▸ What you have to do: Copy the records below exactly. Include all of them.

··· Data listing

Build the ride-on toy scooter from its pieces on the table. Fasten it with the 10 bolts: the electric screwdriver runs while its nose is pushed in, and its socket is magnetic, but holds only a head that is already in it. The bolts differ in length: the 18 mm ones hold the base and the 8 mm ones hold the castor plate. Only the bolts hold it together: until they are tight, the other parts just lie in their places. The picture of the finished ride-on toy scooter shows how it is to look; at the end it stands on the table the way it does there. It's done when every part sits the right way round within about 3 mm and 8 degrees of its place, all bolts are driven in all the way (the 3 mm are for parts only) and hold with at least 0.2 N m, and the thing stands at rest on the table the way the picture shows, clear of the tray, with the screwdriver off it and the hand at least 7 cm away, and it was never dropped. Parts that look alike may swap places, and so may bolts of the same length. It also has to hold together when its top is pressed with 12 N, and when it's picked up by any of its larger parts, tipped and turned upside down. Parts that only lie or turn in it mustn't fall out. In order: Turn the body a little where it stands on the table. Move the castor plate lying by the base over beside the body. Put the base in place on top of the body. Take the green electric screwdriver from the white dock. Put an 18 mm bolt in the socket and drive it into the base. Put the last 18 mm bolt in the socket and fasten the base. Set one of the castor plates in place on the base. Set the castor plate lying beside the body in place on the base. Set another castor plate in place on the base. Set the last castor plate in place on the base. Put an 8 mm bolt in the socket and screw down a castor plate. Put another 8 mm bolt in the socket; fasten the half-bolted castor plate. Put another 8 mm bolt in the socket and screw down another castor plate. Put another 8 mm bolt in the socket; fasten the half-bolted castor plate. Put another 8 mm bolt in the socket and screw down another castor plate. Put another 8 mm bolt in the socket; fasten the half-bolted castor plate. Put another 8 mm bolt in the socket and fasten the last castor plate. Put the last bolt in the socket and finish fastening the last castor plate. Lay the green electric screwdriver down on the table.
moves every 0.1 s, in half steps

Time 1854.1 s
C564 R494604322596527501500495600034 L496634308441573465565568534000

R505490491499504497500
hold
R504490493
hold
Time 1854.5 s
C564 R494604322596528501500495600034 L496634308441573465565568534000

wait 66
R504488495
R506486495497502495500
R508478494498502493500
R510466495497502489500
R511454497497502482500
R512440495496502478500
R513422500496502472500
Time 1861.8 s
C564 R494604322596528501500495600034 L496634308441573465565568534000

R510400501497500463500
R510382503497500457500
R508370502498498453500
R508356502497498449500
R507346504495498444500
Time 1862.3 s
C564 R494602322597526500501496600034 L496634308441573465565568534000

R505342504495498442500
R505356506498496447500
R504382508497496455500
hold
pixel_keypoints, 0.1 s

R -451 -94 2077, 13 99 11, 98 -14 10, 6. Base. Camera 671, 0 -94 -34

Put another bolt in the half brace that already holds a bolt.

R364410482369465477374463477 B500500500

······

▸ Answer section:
Build the ride-on toy scooter from its pieces on the table. Fasten it with the 10 bolts: the electric screwdriver runs while its nose is pushed in, and its socket is magnetic, but holds only a head that is already in it. The bolts differ in length: the 18 mm ones hold the base and the 8 mm ones hold the castor plate. Only the bolts hold it together: until they are tight, the other parts just lie in their places. The picture of the finished ride-on toy scooter shows how it is to look; at the end it stands on the table the way it does there. It's done when every part sits the right way round within about 3 mm and 8 degrees of its place, all bolts are driven in all the way (the 3 mm are for parts only) and hold with at least 0.2 N m, and the thing stands at rest on the table the way the picture shows, clear of the tray, with the screwdriver off it and the hand at least 7 cm away, and it was never dropped. Parts that look alike may swap places, and so may bolts of the same length. It also has to hold together when its top is pressed with 12 N, and when it's picked up by any of its larger parts, tipped and turned upside down. Parts that only lie or turn in it mustn't fall out. In order: Turn the body a little where it stands on the table. Move the castor plate lying by the base over beside the body. Put the base in place on top of the body. Take the green electric screwdriver from the white dock. Put an 18 mm bolt in the socket and drive it into the base. Put the last 18 mm bolt in the socket and fasten the base. Set one of the castor plates in place on the base. Set the castor plate lying beside the body in place on the base. Set another castor plate in place on the base. Set the last castor plate in place on the base. Put an 8 mm bolt in the socket and screw down a castor plate. Put another 8 mm bolt in the socket; fasten the half-bolted castor plate. Put another 8 mm bolt in the socket and screw down another castor plate. Put another 8 mm bolt in the socket; fasten the half-bolted castor plate. Put another 8 mm bolt in the socket and screw down another castor plate. Put another 8 mm bolt in the socket; fasten the half-bolted castor plate. Put another 8 mm bolt in the socket and fasten the last castor plate. Put the last bolt in the socket and finish fastening the last castor plate. Lay the green electric screwdriver down on the table.
moves every 0.1 s, in half steps

Time 1854.1 s
C564 R494604322596527501500495600034 L496634308441573465565568534000

R505490491499504497500
hold
R504490493
hold
Time 1854.5 s
C564 R494604322596528501500495600034 L496634308441573465565568534000

wait 66
R504488495
R506486495497502495500
R508478494498502493500
R510466495497502489500
R511454497497502482500
R512440495496502478500
R513422500496502472500
Time 1861.8 s
C564 R494604322596528501500495600034 L496634308441573465565568534000

R510400501497500463500
R510382503497500457500
R508370502498498453500
R508356502497498449500
R507346504495498444500
Time 1862.3 s
C564 R494602322597526500501496600034 L496634308441573465565568534000

R505342504495498442500
R505356506498496447500
R504382508497496455500
hold
pixel_keypoints, 0.1 s

R -451 -94 2077, 13 99 11, 98 -14 10, 6. Base. Camera 671, 0 -94 -34

Put another bolt in the half brace that already holds a bolt.

R364410482369465477374463477 B500500500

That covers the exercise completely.